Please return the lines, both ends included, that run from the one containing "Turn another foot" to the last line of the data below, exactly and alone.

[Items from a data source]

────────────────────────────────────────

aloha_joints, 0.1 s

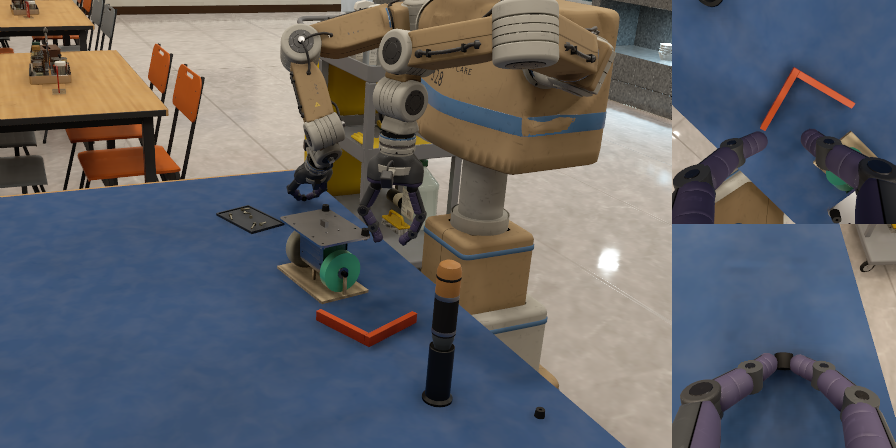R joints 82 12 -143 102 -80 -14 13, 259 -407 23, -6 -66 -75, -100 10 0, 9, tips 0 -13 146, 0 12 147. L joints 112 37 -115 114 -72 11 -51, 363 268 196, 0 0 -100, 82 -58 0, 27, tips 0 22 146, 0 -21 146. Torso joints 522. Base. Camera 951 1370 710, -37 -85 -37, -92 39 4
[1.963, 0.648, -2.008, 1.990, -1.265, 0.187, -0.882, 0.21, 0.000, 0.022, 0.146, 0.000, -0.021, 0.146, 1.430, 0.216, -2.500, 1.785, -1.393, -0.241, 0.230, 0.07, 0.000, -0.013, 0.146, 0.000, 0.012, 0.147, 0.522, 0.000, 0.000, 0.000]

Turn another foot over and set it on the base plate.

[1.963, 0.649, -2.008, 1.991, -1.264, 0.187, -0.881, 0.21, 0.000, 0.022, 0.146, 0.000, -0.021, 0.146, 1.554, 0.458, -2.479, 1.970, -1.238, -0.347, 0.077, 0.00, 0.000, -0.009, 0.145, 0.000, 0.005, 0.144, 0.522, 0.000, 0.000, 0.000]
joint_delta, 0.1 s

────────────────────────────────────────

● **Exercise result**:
Turn another foot over and set it on the base plate.

[1.963, 0.649, -2.008, 1.991, -1.264, 0.187, -0.881, 0.21, 0.000, 0.022, 0.146, 0.000, -0.021, 0.146, 1.554, 0.458, -2.479, 1.970, -1.238, -0.347, 0.077, 0.00, 0.000, -0.009, 0.145, 0.000, 0.005, 0.144, 0.522, 0.000, 0.000, 0.000]
joint_delta, 0.1 s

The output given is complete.